Contractors will now be required to add the word, “protected veteran
status” to their EEO statement in job advertisements and solicitations. For instance, contractors now need to say: ‘‘all
qualified applicants will receive consideration for employment without regard
to race, color, religion, sex, disability, protected veteran status or national
origin.’’
Federal
contracts and subcontracts. Contractors will
be required to include the following clause – in bold typeface -- in all of their covered subcontracts and
purchase orders in excess of $100,000:
This contractor and subcontractor shall abide by the
requirements of 41 CFR 60–300.5(a). This regulation prohibits discrimination
against qualified protected veterans, and requires affirmative action by
covered prime contractors and subcontractors to employ and advance in
employment qualified protected veterans.’’
Record Retention.
The new regulations extend the document retention period to three years.
Internal dissemination of
affirmative action policy.
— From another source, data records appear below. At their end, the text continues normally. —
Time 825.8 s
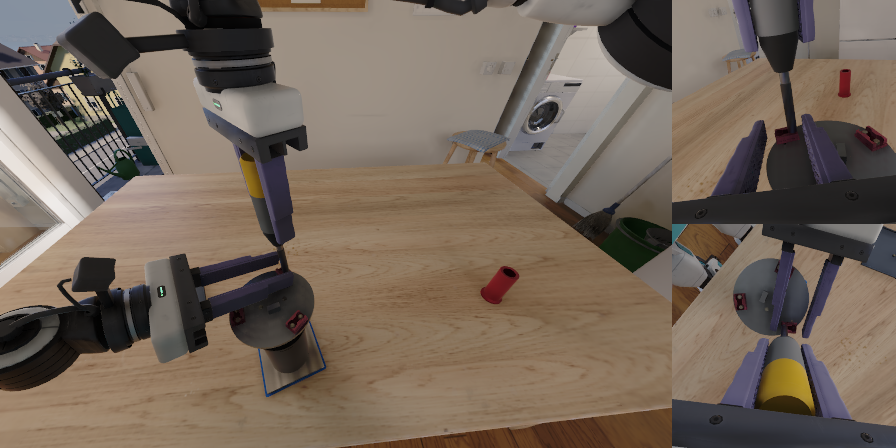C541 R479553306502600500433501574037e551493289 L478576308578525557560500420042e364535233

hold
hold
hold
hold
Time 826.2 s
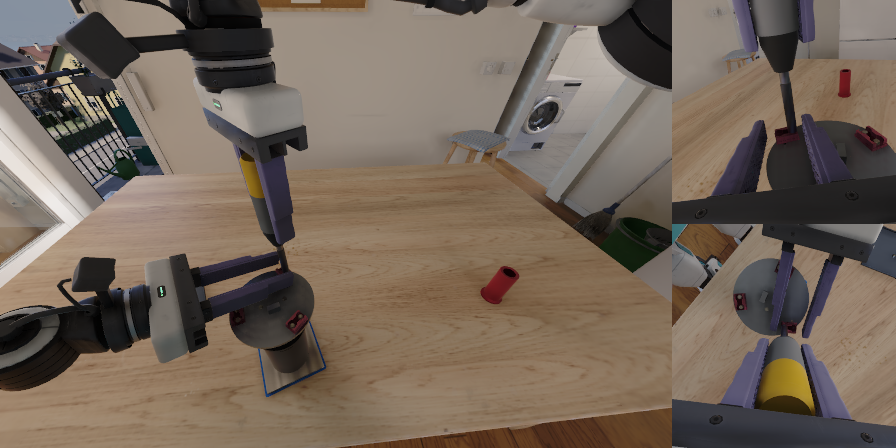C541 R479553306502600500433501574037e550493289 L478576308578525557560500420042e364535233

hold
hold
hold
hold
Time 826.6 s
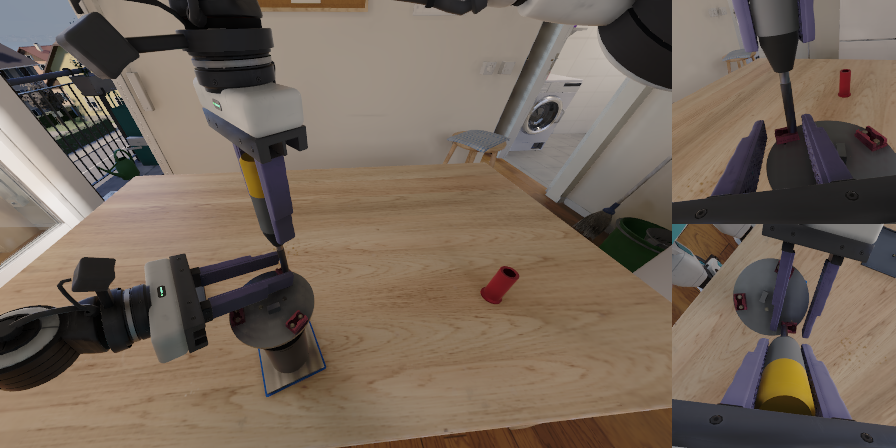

The new rule also makes mandatory certain
actions to disseminate the policy among the workforce:
The contractor shall implement
and disseminate this policy internally as follows: (i) Include it in the
contractor’s policy manual or otherwise make the policy available to employees;
(ii) If the contractor is party to a collective bargaining agreement, it shall notify
union officials and/or employee representatives
to inform them of the contractor’s policy, and request their cooperation;
While these are the most salient
changes, the devil is in the details.
All covered contractors are recommended to read the new rule and
explanatory comment in detail.
NOTICE: This summary is designed
merely to inform and alert you of recent legal developments. It does not
constitute legal advice and does not apply to any particular situation because
different facts could lead to different results. Information here can change or
be amended without notice. Readers should not act upon this information without
legal advice. If you have any questions about anything you have read, you
should consult with or retain an employment attorney.